We predict on the held‑out test set and compute R² (variance explained) and RMSE (root‑mean‑square error) to quantify predictive accuracy on unseen plants.
# Block 4: Select features
selected = stepwise_selection(X_train, y_train)
# Fit final OLS model
X_train_sel = sm.add_constant(X_train[selected])
model = sm.OLS(y_train, X_train_sel).fit()
print(model.summary())
# Predict on test set
X_test_sel = sm.add_constant(X_test[selected])
y_pred = model.predict(X_test_sel)
# Compute performance metrics
print("Test R²:", r2_score(y_test, y_pred))

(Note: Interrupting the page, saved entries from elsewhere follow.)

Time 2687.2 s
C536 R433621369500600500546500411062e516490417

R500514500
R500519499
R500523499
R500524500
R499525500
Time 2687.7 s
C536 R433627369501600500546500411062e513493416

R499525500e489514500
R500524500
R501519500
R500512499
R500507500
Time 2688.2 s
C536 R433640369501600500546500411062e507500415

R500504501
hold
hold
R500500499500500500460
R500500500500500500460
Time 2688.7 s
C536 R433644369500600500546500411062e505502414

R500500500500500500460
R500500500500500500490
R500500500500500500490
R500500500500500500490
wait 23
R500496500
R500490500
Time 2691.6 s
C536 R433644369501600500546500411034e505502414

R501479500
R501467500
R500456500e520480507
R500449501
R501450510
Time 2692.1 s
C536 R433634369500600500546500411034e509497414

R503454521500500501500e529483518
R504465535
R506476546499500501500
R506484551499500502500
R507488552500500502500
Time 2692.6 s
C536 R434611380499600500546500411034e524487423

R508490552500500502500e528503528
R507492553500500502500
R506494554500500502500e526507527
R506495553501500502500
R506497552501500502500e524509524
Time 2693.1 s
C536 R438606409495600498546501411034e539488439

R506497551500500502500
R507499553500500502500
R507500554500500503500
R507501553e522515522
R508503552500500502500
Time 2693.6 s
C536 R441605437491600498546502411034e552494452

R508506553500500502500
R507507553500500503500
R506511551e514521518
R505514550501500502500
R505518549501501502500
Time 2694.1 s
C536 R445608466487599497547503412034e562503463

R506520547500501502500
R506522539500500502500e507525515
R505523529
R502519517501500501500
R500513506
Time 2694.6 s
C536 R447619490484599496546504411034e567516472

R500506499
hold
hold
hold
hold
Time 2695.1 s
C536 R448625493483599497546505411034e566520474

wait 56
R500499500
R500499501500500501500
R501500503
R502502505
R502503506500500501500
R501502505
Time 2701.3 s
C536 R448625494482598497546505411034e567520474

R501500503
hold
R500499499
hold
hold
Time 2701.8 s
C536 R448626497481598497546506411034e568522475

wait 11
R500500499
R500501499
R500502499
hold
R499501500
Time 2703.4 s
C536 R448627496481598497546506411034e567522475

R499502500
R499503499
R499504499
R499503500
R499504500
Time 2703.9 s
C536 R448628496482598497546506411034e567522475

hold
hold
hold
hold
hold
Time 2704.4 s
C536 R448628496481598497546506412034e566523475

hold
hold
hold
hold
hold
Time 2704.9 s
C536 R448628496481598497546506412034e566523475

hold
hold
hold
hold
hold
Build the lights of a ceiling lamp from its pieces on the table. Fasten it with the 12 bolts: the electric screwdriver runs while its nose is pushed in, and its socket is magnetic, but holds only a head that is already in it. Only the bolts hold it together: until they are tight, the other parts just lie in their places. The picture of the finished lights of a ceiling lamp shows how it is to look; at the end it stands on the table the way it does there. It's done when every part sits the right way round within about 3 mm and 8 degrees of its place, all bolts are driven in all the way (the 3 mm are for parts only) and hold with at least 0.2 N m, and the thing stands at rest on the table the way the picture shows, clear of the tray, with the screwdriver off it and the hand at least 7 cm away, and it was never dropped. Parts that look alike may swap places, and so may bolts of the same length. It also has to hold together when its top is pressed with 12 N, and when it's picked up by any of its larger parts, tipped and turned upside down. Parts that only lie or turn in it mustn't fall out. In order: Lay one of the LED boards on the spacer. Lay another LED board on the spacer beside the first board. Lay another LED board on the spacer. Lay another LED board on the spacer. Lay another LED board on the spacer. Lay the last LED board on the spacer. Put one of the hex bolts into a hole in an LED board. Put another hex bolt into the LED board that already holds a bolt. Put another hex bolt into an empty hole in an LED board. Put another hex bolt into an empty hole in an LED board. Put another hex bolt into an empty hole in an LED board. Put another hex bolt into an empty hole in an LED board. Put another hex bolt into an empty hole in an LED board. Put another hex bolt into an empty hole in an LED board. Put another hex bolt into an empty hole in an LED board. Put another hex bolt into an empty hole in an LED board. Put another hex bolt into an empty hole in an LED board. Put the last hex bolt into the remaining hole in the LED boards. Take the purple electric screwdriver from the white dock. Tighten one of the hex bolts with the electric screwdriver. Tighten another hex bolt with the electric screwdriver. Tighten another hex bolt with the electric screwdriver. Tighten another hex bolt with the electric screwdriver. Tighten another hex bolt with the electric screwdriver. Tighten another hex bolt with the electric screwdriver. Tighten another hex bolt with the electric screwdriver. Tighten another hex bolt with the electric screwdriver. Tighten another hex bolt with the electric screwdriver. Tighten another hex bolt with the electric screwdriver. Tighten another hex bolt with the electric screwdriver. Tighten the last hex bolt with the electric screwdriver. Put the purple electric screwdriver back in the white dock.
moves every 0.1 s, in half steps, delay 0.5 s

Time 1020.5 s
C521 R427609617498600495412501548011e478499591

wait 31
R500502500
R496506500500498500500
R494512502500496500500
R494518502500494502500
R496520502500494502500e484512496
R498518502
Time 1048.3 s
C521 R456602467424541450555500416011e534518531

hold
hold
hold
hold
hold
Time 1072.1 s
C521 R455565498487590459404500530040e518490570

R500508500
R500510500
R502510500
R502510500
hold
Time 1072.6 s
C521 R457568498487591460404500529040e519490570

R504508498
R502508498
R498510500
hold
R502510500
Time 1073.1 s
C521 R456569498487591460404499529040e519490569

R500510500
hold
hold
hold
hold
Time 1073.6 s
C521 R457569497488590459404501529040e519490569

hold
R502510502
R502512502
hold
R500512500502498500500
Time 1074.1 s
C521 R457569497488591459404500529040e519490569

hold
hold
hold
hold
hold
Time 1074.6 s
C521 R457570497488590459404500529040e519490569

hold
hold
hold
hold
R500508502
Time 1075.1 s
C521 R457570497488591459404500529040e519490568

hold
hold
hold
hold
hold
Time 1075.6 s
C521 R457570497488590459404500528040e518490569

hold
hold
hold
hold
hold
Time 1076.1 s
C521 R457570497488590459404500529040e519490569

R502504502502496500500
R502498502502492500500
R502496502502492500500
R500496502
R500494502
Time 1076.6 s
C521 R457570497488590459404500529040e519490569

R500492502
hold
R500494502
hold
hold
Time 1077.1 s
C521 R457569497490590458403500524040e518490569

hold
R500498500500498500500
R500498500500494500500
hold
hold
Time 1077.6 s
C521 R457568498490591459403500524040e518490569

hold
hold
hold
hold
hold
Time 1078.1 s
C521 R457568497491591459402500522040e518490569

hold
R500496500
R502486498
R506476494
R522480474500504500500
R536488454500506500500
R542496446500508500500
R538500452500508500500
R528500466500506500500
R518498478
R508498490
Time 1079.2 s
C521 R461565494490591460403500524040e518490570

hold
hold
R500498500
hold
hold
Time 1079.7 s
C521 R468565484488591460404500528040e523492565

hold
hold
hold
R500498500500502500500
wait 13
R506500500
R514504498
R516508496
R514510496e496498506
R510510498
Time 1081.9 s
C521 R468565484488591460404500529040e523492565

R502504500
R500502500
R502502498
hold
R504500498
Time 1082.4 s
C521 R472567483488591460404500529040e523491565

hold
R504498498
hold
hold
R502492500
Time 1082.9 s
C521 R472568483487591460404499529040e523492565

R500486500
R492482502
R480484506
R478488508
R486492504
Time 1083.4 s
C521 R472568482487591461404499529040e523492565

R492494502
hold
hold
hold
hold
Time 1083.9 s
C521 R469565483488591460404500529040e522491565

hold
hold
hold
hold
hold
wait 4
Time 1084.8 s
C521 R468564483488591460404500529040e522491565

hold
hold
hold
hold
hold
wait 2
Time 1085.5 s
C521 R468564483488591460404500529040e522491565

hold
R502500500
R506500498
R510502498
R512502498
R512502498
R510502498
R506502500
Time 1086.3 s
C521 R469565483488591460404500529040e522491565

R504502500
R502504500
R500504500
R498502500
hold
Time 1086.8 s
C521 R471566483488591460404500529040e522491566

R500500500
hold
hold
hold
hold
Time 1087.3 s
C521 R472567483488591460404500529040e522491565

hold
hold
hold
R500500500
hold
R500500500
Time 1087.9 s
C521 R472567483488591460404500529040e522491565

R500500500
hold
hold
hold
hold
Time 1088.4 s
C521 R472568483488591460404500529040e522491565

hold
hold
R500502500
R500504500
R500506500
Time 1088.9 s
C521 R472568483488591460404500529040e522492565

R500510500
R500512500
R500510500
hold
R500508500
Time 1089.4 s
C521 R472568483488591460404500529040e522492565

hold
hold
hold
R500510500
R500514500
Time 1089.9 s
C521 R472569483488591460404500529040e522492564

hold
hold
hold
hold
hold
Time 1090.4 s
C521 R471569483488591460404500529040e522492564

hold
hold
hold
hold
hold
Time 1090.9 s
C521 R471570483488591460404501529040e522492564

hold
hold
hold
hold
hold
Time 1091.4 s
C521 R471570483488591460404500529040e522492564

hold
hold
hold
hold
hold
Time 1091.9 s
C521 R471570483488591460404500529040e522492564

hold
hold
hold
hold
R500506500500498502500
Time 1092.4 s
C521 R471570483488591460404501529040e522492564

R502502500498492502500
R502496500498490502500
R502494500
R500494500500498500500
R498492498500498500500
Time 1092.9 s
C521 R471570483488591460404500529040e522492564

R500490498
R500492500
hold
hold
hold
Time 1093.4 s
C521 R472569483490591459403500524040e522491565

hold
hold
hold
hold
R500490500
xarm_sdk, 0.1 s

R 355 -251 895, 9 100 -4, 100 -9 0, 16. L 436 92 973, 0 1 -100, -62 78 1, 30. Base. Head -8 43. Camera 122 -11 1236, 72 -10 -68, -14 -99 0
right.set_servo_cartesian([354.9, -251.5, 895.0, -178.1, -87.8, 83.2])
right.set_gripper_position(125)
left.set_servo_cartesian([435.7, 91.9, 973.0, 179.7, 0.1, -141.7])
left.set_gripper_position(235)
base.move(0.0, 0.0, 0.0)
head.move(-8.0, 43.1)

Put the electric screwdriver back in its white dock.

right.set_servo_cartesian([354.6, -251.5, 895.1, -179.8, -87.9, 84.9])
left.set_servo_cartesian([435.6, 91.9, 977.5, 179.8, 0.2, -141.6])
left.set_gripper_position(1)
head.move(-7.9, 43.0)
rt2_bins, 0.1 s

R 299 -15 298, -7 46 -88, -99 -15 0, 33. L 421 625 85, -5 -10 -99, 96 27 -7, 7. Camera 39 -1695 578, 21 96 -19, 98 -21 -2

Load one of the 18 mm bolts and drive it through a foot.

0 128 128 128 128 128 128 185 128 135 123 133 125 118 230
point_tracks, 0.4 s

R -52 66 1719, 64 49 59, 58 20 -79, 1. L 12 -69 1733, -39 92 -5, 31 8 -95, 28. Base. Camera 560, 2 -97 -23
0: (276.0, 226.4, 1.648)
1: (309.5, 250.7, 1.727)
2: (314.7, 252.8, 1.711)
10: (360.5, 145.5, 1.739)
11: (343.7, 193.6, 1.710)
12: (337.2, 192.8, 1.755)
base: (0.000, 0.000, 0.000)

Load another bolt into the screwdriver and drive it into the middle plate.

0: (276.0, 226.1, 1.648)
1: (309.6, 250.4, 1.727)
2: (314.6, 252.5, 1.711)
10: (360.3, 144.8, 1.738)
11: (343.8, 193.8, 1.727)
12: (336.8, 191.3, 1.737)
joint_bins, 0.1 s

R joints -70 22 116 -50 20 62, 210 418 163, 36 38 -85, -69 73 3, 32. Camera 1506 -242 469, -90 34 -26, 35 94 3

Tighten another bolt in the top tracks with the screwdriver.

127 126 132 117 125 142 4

print("Test RMSE:", np.sqrt(mean_squared_error(y_test, y_pred)))
Residual Diagnostics
A residual vs. predicted plot checks for heteroscedasticity or patterns, validating linear model assumptions and identifying potential outliers.
# Block 5: Residual plot
residuals = y_test - y_pred
plt.scatter(y_pred, residuals)
plt.axhline(0, linestyle="--")
plt.xlabel("Predicted Cost per MW")
plt.ylabel("Residuals")
plt.title("Residuals vs. Predicted Cost per MW")
plt.show()
Summary
By applying stepwise regression to a combined hydropower dataset, we isolate the key drivers of annual O&M cost per MW—such as capacity factor, head, unit age, and turbine type—while pruning less informative features. The resulting linear model balances interpretability with performance (strong test‑set R² and low RMSE), offering asset managers a transparent tool to benchmark costs and plan maintenance budgets more effectively.